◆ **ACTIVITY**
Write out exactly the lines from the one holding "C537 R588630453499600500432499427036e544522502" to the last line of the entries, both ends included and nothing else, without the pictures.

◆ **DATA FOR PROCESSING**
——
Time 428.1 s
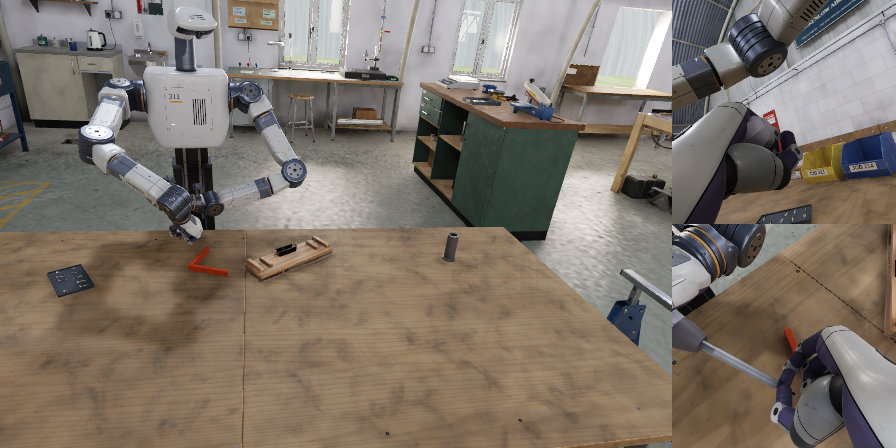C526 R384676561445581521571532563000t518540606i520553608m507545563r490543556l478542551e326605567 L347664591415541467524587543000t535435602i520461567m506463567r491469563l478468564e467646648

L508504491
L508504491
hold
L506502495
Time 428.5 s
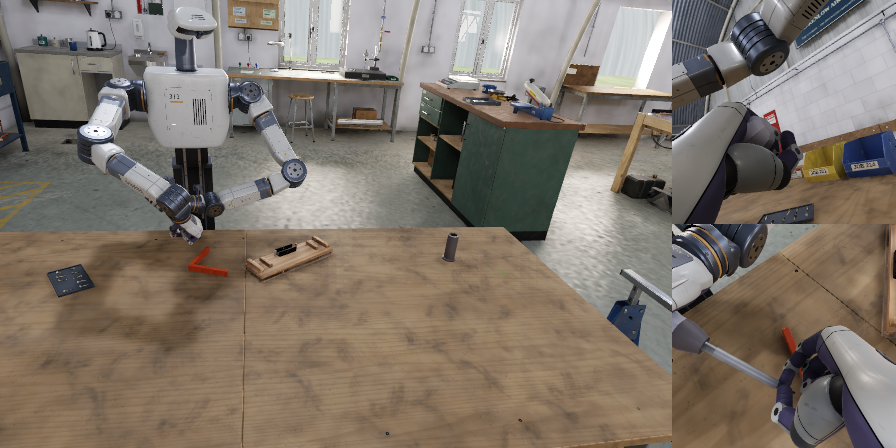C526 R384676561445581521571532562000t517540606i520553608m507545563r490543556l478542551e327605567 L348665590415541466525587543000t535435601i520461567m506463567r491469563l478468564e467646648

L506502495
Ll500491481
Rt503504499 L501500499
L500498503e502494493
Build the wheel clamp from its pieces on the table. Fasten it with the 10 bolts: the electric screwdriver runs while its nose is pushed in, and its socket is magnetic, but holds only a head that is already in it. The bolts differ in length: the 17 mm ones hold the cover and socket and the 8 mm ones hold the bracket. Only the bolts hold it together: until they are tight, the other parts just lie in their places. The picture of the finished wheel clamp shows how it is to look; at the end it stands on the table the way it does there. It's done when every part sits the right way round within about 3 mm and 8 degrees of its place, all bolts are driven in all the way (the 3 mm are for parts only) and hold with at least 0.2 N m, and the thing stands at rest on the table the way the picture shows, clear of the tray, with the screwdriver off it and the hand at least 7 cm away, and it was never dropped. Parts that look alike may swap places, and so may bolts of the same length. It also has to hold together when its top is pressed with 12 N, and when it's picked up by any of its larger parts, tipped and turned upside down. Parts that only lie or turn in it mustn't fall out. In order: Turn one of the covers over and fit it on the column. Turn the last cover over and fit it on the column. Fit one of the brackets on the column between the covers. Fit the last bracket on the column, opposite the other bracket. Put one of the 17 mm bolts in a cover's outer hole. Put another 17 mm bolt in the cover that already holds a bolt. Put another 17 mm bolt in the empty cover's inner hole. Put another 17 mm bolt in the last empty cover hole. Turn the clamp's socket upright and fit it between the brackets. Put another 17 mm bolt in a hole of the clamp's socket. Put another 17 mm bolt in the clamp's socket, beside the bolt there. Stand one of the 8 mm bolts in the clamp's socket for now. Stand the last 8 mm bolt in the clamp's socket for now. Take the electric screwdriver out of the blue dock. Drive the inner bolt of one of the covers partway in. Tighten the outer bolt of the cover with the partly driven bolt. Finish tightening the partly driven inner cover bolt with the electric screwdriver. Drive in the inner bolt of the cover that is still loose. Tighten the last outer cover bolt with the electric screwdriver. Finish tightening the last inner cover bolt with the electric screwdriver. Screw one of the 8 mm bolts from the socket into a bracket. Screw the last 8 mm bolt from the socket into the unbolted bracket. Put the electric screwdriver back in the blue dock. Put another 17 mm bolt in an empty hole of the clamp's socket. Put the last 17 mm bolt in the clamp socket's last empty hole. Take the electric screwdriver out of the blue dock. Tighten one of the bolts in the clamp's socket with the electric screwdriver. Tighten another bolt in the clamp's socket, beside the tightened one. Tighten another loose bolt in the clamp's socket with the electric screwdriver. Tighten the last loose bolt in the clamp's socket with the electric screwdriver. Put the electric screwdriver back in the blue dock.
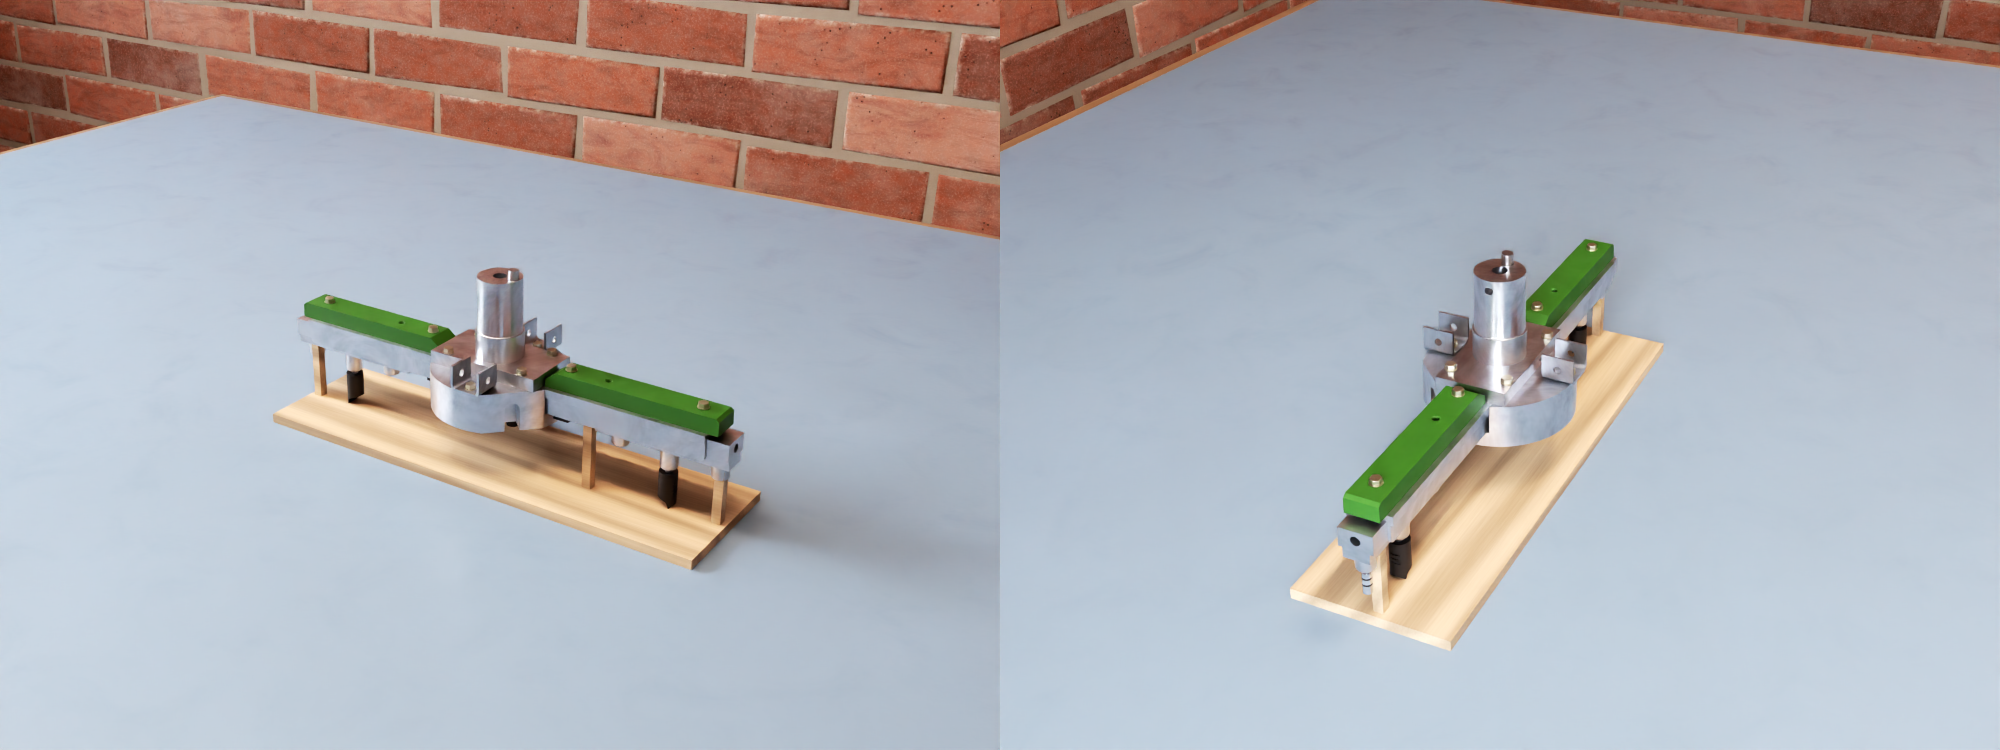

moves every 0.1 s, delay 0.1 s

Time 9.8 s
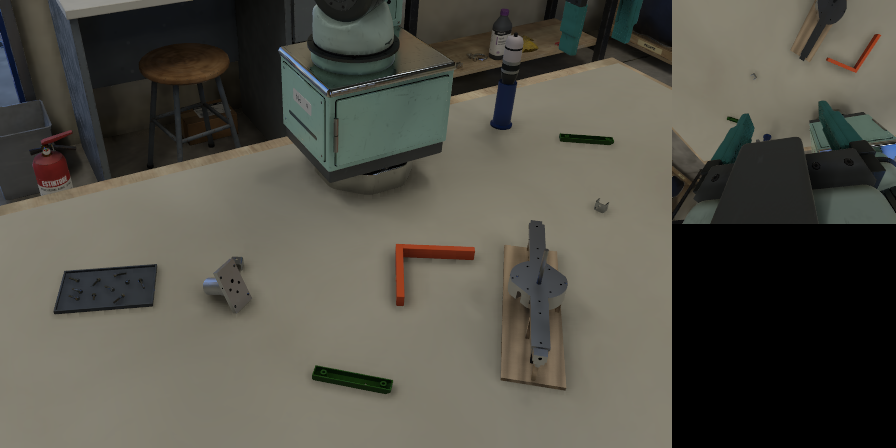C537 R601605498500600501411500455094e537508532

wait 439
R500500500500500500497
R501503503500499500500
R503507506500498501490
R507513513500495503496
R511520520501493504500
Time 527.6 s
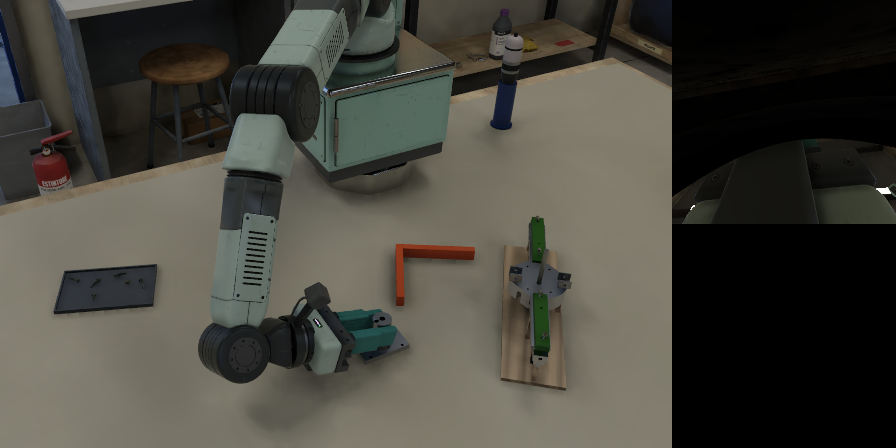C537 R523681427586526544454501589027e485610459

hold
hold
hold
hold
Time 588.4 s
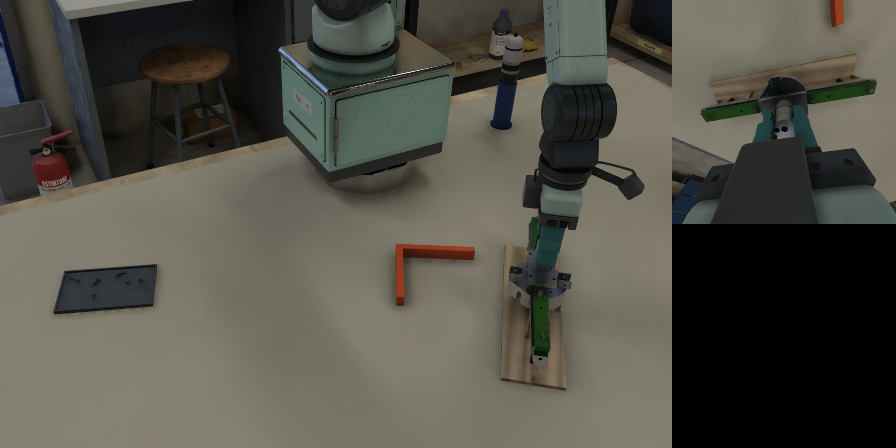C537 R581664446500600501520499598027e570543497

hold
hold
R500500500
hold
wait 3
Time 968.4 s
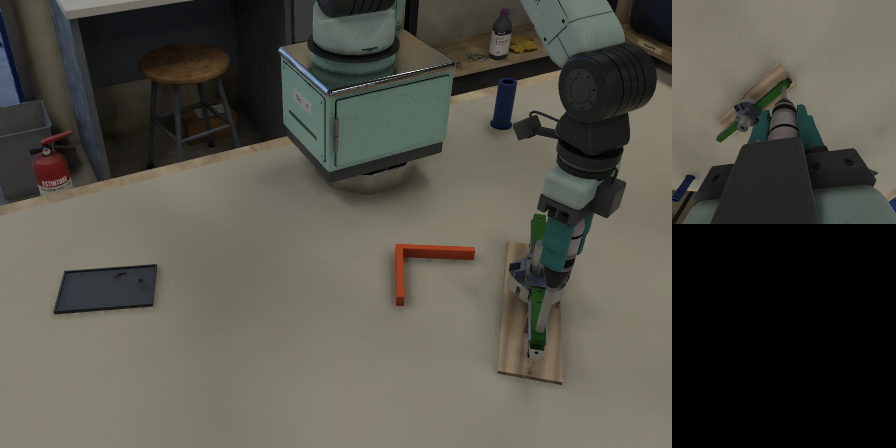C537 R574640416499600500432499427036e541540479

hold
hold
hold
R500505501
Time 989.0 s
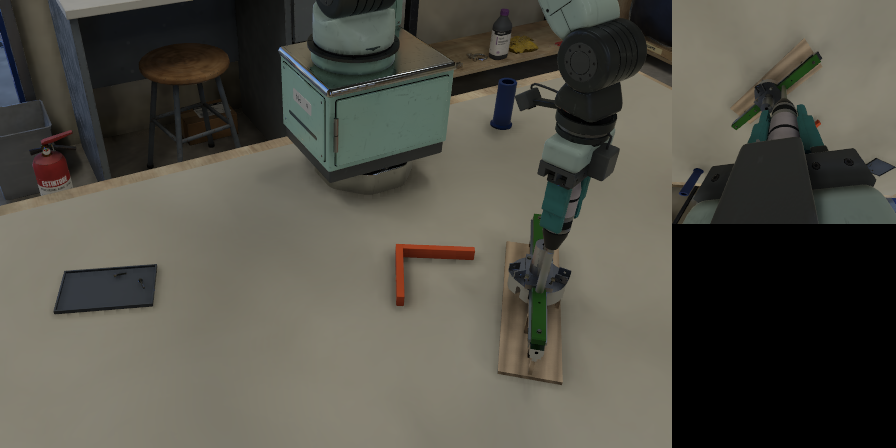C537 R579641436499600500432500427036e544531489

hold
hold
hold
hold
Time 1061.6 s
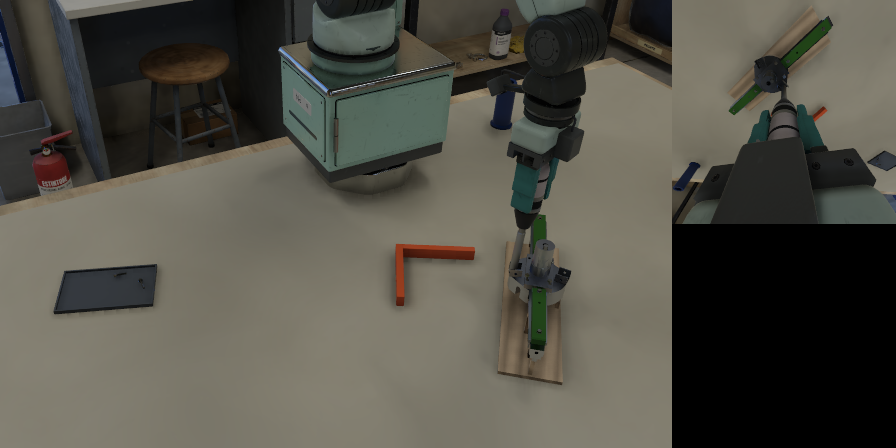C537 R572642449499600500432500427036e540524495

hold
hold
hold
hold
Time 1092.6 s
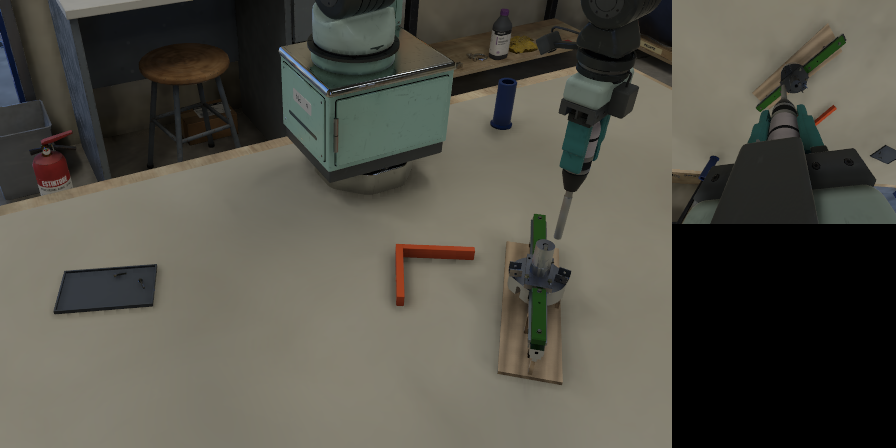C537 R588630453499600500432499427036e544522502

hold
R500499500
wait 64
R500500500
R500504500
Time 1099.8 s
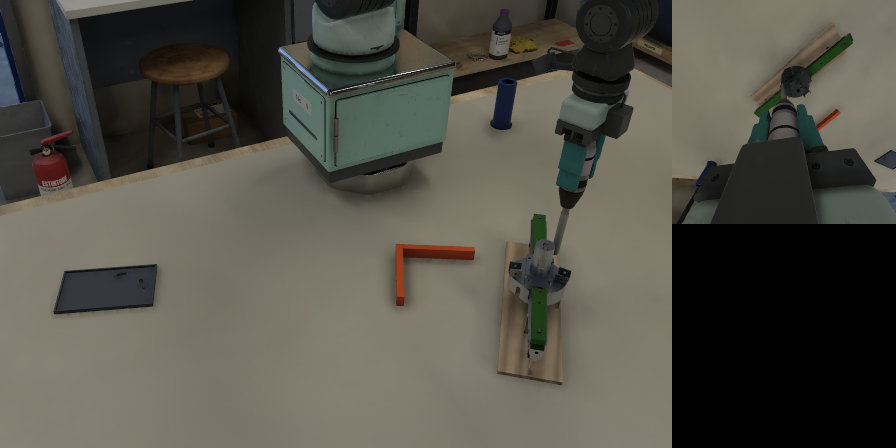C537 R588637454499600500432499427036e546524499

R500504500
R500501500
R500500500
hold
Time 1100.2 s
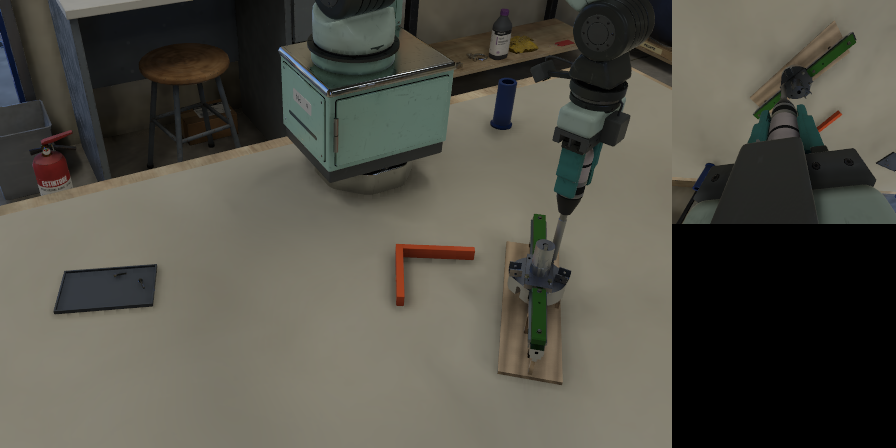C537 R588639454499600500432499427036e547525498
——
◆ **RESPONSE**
C537 R588630453499600500432499427036e544522502

hold
R500499500
wait 64
R500500500
R500504500
Time 1099.8 s
C537 R588637454499600500432499427036e546524499

R500504500
R500501500
R500500500
hold
Time 1100.2 s
C537 R588639454499600500432499427036e547525498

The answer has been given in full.